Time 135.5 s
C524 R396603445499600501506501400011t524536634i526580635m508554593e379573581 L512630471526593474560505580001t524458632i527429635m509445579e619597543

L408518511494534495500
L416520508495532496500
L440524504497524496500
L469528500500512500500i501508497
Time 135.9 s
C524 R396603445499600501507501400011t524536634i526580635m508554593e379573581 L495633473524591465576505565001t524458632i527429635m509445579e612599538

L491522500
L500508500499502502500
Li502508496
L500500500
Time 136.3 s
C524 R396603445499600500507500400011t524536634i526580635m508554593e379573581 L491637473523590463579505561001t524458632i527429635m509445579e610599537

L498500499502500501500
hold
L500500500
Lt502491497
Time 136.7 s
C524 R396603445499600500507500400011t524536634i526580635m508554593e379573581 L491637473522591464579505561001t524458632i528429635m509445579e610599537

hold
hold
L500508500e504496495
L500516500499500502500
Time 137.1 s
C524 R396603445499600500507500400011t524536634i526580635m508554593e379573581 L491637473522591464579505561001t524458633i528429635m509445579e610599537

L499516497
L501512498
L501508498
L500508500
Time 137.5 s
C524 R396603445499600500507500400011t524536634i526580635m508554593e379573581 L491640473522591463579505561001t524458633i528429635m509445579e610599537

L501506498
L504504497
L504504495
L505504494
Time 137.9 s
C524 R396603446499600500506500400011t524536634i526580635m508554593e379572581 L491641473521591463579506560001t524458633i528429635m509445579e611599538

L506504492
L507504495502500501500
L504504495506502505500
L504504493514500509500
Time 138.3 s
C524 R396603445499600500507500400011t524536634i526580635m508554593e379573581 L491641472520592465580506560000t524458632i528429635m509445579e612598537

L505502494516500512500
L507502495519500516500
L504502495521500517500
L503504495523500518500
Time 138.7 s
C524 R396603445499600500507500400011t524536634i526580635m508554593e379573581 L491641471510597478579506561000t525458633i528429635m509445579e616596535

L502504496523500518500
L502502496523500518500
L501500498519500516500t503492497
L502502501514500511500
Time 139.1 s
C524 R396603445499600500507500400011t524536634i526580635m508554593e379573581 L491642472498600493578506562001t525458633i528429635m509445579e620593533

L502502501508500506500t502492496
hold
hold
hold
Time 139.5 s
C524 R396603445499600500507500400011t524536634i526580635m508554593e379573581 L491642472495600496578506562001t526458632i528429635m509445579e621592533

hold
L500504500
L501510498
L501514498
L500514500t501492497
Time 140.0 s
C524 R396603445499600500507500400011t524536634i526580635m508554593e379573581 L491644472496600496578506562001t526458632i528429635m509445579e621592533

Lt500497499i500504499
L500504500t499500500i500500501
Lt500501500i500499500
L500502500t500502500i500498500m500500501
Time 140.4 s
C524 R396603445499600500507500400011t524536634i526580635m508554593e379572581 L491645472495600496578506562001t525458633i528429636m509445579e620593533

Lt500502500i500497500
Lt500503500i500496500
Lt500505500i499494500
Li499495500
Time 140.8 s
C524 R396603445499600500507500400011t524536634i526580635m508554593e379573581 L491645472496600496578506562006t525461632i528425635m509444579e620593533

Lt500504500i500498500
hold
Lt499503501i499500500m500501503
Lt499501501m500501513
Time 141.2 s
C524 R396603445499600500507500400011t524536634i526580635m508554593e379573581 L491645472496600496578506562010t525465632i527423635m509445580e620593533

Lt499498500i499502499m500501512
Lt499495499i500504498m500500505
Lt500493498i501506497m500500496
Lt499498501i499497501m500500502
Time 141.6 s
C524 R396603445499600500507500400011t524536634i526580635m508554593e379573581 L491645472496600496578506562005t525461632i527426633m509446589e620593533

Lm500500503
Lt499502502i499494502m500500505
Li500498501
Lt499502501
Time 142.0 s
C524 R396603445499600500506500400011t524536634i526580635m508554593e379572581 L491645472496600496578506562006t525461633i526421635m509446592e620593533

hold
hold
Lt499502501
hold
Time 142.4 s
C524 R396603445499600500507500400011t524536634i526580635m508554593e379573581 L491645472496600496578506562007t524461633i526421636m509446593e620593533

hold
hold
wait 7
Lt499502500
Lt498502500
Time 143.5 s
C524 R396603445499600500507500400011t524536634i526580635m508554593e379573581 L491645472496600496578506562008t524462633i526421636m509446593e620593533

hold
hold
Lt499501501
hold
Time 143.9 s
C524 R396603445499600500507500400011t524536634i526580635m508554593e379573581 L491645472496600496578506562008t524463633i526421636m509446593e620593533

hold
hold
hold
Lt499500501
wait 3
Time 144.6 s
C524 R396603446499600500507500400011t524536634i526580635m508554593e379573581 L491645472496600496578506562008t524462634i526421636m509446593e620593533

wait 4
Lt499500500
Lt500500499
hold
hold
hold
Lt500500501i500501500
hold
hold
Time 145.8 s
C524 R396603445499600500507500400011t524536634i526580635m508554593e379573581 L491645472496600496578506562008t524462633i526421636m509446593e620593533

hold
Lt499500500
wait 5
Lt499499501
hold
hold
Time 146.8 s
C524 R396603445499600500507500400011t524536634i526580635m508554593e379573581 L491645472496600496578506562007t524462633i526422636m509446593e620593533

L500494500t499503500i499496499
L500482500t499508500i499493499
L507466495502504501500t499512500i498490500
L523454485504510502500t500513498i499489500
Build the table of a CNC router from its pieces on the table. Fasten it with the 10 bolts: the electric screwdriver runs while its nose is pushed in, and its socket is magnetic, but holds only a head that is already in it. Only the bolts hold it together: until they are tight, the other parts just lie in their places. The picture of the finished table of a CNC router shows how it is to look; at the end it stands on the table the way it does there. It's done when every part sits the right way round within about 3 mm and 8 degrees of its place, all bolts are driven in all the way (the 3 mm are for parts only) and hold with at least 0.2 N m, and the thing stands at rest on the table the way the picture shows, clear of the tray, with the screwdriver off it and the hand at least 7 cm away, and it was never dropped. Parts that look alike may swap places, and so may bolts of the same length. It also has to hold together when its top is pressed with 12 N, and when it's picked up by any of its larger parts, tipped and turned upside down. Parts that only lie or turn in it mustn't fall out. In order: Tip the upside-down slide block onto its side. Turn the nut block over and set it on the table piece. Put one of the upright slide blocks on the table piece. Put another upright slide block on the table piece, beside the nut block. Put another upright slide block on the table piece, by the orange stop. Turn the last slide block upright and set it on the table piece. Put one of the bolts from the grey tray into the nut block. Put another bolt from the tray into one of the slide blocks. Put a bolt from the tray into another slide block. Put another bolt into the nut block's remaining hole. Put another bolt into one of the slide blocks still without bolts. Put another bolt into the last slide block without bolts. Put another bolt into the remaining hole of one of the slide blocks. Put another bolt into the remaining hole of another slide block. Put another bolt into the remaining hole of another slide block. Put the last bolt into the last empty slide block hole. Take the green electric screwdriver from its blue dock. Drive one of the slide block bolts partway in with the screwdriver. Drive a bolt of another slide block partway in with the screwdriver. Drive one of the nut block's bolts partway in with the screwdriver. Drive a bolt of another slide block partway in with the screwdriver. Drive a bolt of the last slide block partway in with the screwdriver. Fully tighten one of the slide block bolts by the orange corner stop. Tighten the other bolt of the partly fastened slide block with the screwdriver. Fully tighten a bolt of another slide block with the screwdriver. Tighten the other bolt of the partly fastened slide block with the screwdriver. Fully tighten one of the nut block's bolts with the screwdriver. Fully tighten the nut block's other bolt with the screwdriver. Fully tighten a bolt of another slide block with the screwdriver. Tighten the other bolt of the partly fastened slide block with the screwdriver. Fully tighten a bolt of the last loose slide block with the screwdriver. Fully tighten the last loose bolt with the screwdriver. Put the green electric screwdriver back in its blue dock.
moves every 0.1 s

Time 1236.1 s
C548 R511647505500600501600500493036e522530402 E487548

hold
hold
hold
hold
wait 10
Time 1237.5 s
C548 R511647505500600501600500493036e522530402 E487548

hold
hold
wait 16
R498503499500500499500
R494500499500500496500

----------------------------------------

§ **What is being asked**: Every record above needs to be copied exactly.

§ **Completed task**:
Time 135.5 s
C524 R396603445499600501506501400011t524536634i526580635m508554593e379573581 L512630471526593474560505580001t524458632i527429635m509445579e619597543

L408518511494534495500
L416520508495532496500
L440524504497524496500
L469528500500512500500i501508497
Time 135.9 s
C524 R396603445499600501507501400011t524536634i526580635m508554593e379573581 L495633473524591465576505565001t524458632i527429635m509445579e612599538

L491522500
L500508500499502502500
Li502508496
L500500500
Time 136.3 s
C524 R396603445499600500507500400011t524536634i526580635m508554593e379573581 L491637473523590463579505561001t524458632i527429635m509445579e610599537

L498500499502500501500
hold
L500500500
Lt502491497
Time 136.7 s
C524 R396603445499600500507500400011t524536634i526580635m508554593e379573581 L491637473522591464579505561001t524458632i528429635m509445579e610599537

hold
hold
L500508500e504496495
L500516500499500502500
Time 137.1 s
C524 R396603445499600500507500400011t524536634i526580635m508554593e379573581 L491637473522591464579505561001t524458633i528429635m509445579e610599537

L499516497
L501512498
L501508498
L500508500
Time 137.5 s
C524 R396603445499600500507500400011t524536634i526580635m508554593e379573581 L491640473522591463579505561001t524458633i528429635m509445579e610599537

L501506498
L504504497
L504504495
L505504494
Time 137.9 s
C524 R396603446499600500506500400011t524536634i526580635m508554593e379572581 L491641473521591463579506560001t524458633i528429635m509445579e611599538

L506504492
L507504495502500501500
L504504495506502505500
L504504493514500509500
Time 138.3 s
C524 R396603445499600500507500400011t524536634i526580635m508554593e379573581 L491641472520592465580506560000t524458632i528429635m509445579e612598537

L505502494516500512500
L507502495519500516500
L504502495521500517500
L503504495523500518500
Time 138.7 s
C524 R396603445499600500507500400011t524536634i526580635m508554593e379573581 L491641471510597478579506561000t525458633i528429635m509445579e616596535

L502504496523500518500
L502502496523500518500
L501500498519500516500t503492497
L502502501514500511500
Time 139.1 s
C524 R396603445499600500507500400011t524536634i526580635m508554593e379573581 L491642472498600493578506562001t525458633i528429635m509445579e620593533

L502502501508500506500t502492496
hold
hold
hold
Time 139.5 s
C524 R396603445499600500507500400011t524536634i526580635m508554593e379573581 L491642472495600496578506562001t526458632i528429635m509445579e621592533

hold
L500504500
L501510498
L501514498
L500514500t501492497
Time 140.0 s
C524 R396603445499600500507500400011t524536634i526580635m508554593e379573581 L491644472496600496578506562001t526458632i528429635m509445579e621592533

Lt500497499i500504499
L500504500t499500500i500500501
Lt500501500i500499500
L500502500t500502500i500498500m500500501
Time 140.4 s
C524 R396603445499600500507500400011t524536634i526580635m508554593e379572581 L491645472495600496578506562001t525458633i528429636m509445579e620593533

Lt500502500i500497500
Lt500503500i500496500
Lt500505500i499494500
Li499495500
Time 140.8 s
C524 R396603445499600500507500400011t524536634i526580635m508554593e379573581 L491645472496600496578506562006t525461632i528425635m509444579e620593533

Lt500504500i500498500
hold
Lt499503501i499500500m500501503
Lt499501501m500501513
Time 141.2 s
C524 R396603445499600500507500400011t524536634i526580635m508554593e379573581 L491645472496600496578506562010t525465632i527423635m509445580e620593533

Lt499498500i499502499m500501512
Lt499495499i500504498m500500505
Lt500493498i501506497m500500496
Lt499498501i499497501m500500502
Time 141.6 s
C524 R396603445499600500507500400011t524536634i526580635m508554593e379573581 L491645472496600496578506562005t525461632i527426633m509446589e620593533

Lm500500503
Lt499502502i499494502m500500505
Li500498501
Lt499502501
Time 142.0 s
C524 R396603445499600500506500400011t524536634i526580635m508554593e379572581 L491645472496600496578506562006t525461633i526421635m509446592e620593533

hold
hold
Lt499502501
hold
Time 142.4 s
C524 R396603445499600500507500400011t524536634i526580635m508554593e379573581 L491645472496600496578506562007t524461633i526421636m509446593e620593533

hold
hold
wait 7
Lt499502500
Lt498502500
Time 143.5 s
C524 R396603445499600500507500400011t524536634i526580635m508554593e379573581 L491645472496600496578506562008t524462633i526421636m509446593e620593533

hold
hold
Lt499501501
hold
Time 143.9 s
C524 R396603445499600500507500400011t524536634i526580635m508554593e379573581 L491645472496600496578506562008t524463633i526421636m509446593e620593533

hold
hold
hold
Lt499500501
wait 3
Time 144.6 s
C524 R396603446499600500507500400011t524536634i526580635m508554593e379573581 L491645472496600496578506562008t524462634i526421636m509446593e620593533

wait 4
Lt499500500
Lt500500499
hold
hold
hold
Lt500500501i500501500
hold
hold
Time 145.8 s
C524 R396603445499600500507500400011t524536634i526580635m508554593e379573581 L491645472496600496578506562008t524462633i526421636m509446593e620593533

hold
Lt499500500
wait 5
Lt499499501
hold
hold
Time 146.8 s
C524 R396603445499600500507500400011t524536634i526580635m508554593e379573581 L491645472496600496578506562007t524462633i526422636m509446593e620593533

L500494500t499503500i499496499
L500482500t499508500i499493499
L507466495502504501500t499512500i498490500
L523454485504510502500t500513498i499489500
Build the table of a CNC router from its pieces on the table. Fasten it with the 10 bolts: the electric screwdriver runs while its nose is pushed in, and its socket is magnetic, but holds only a head that is already in it. Only the bolts hold it together: until they are tight, the other parts just lie in their places. The picture of the finished table of a CNC router shows how it is to look; at the end it stands on the table the way it does there. It's done when every part sits the right way round within about 3 mm and 8 degrees of its place, all bolts are driven in all the way (the 3 mm are for parts only) and hold with at least 0.2 N m, and the thing stands at rest on the table the way the picture shows, clear of the tray, with the screwdriver off it and the hand at least 7 cm away, and it was never dropped. Parts that look alike may swap places, and so may bolts of the same length. It also has to hold together when its top is pressed with 12 N, and when it's picked up by any of its larger parts, tipped and turned upside down. Parts that only lie or turn in it mustn't fall out. In order: Tip the upside-down slide block onto its side. Turn the nut block over and set it on the table piece. Put one of the upright slide blocks on the table piece. Put another upright slide block on the table piece, beside the nut block. Put another upright slide block on the table piece, by the orange stop. Turn the last slide block upright and set it on the table piece. Put one of the bolts from the grey tray into the nut block. Put another bolt from the tray into one of the slide blocks. Put a bolt from the tray into another slide block. Put another bolt into the nut block's remaining hole. Put another bolt into one of the slide blocks still without bolts. Put another bolt into the last slide block without bolts. Put another bolt into the remaining hole of one of the slide blocks. Put another bolt into the remaining hole of another slide block. Put another bolt into the remaining hole of another slide block. Put the last bolt into the last empty slide block hole. Take the green electric screwdriver from its blue dock. Drive one of the slide block bolts partway in with the screwdriver. Drive a bolt of another slide block partway in with the screwdriver. Drive one of the nut block's bolts partway in with the screwdriver. Drive a bolt of another slide block partway in with the screwdriver. Drive a bolt of the last slide block partway in with the screwdriver. Fully tighten one of the slide block bolts by the orange corner stop. Tighten the other bolt of the partly fastened slide block with the screwdriver. Fully tighten a bolt of another slide block with the screwdriver. Tighten the other bolt of the partly fastened slide block with the screwdriver. Fully tighten one of the nut block's bolts with the screwdriver. Fully tighten the nut block's other bolt with the screwdriver. Fully tighten a bolt of another slide block with the screwdriver. Tighten the other bolt of the partly fastened slide block with the screwdriver. Fully tighten a bolt of the last loose slide block with the screwdriver. Fully tighten the last loose bolt with the screwdriver. Put the green electric screwdriver back in its blue dock.
moves every 0.1 s

Time 1236.1 s
C548 R511647505500600501600500493036e522530402 E487548

hold
hold
hold
hold
wait 10
Time 1237.5 s
C548 R511647505500600501600500493036e522530402 E487548

hold
hold
wait 16
R498503499500500499500
R494500499500500496500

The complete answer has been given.